A moderate amount of strength in the Rockies was the major exception Wednesday to a generally mixed bag of prices. Non-Rockies numbers were mostly flat but also ranged up to about a nickel higher or lower in some cases. Transco Zone 6-NYC took the only big fall of a little more than 50 cents.
Sources were similarly mixed on whether this week’s heat-related bullishness was ending or not. Although the screen eventually fell by 6.5 cents, it was mildly positive during the morning’s cash trading, one said. Also, the crude oil and heating oil futures contracts achieved mid-sized gains, she noted.
But others pointed to a slow moderation of Northeast heat, a trend of falling numbers in the West and the screen’s late softness as signs that the rally might be on its last legs.
The heat index in the New York City area was well over 100 degrees Tuesday, a marketer said, but it was expected to decline to about 100 Wednesday and to 95 Thursday. “But it will still be pretty warm in the Northeast through early next week,” he said, adding that the market got some support from firm oil futures and the fact that “we’re just getting into the heart of hurricane season.”
Another trader attributed the sharp drop at Transco Zone 6-NYC and a smaller one at the zone’s non-NYC pool to holders of storage gas pulling more from their reserves “rather than paying the relatively high prevailing price. For example, with the screen trading at $2.92 and the September NYC basis at 40 cents, it made sense to forego injections or even to initiate withdrawals Wednesday.” That was not necessarily the case two weeks ago when NYC quotes soared to $10-11, he continued. And because traders opted to cap prices by withdrawing gas from the ground this week, the trader believes that next week’s storage report could fall short of last week’s 33 Bcf injection announcement and well below the 65 Bcf injection seen as possible in Thursday’s report.
However, in some cases Wednesday the lower prices were not because of storage sellers, but rather due to pipeline constraints, he said.
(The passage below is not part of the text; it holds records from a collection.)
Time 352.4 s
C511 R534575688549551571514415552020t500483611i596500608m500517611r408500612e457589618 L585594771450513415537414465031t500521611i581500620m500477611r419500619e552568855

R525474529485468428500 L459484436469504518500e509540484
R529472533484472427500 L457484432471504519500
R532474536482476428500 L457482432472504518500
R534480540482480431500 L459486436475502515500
He believes Tennessee Zone 6 fell to a nickel or more discount to Texas Eastern M-3 Wednesday because of constraints at Mendon, MA, among other places. Meanwhile, M-3 was boosted by those replacing Zone 6 gas with relatively cheaper priced M-3 supply.
A western marketer thought it a bit strange when Keystone (El Paso-Permian) traded early at $2.88, “which seemed high. As soon as Waha [normally at a premium to Keystone] started trading a little later at $2.78-80, I knew we needed to sell some Keystone.” As the morning wore on, Waha went up to $2.83 but Keystone fell into the high $2.60s, she said. San Juan-Blanco similarly fell from $2.70-73 in early trades but wound up at $2.50, with the marketer saying, “I bought a little early but wished I hadn’t. Luckily it was a small volume, so it didn’t hurt too much.”
Another trader also looked askance at Permian quotes starting out at a significant premium to Waha. There was the usual utility buying at Waha, he said, “but not enough demand to produce anything more than a nickel premium over Permian. The spread was too narrow most of the morning to justify shipping it [from Permian] to Waha. However the Permian-Katy spread was a different story. At about 20 cents, the basis between those two points easily exceeded the variable plus fuel cost of 15-16 cents, making it economically prudent to ship gas east to Katy.
A Rockies source said the firmer numbers there and in the Pacific Northwest were likely boosted by hot weather continuing to reign over much of the West outside of coastal California (where flat prices prevailed). He also said a plant turnaround was ongoing at the ExxonMobil-operated Shute Creek Plant in Wyoming, which was curtailing supply primarily into Questar and to a lesser degree into Northwest and Overland Trail. He had heard, however, that the plant was going to start ramping back up production Thursday, which would seem to have argued for softness.”
The cash market was “kind of dull” in the Midwest, according to one marketer, who said the Chicago citygate had a tight range, moving only a few pennies all day. “I am betting that the bulls are done for a while. The rally on Tuesday was short-covering and not really based on heat.”
Temperatures in Calgary are fairly cold, a producer reported, which may have been related to an intra-Alberta price rise of a couple of cents.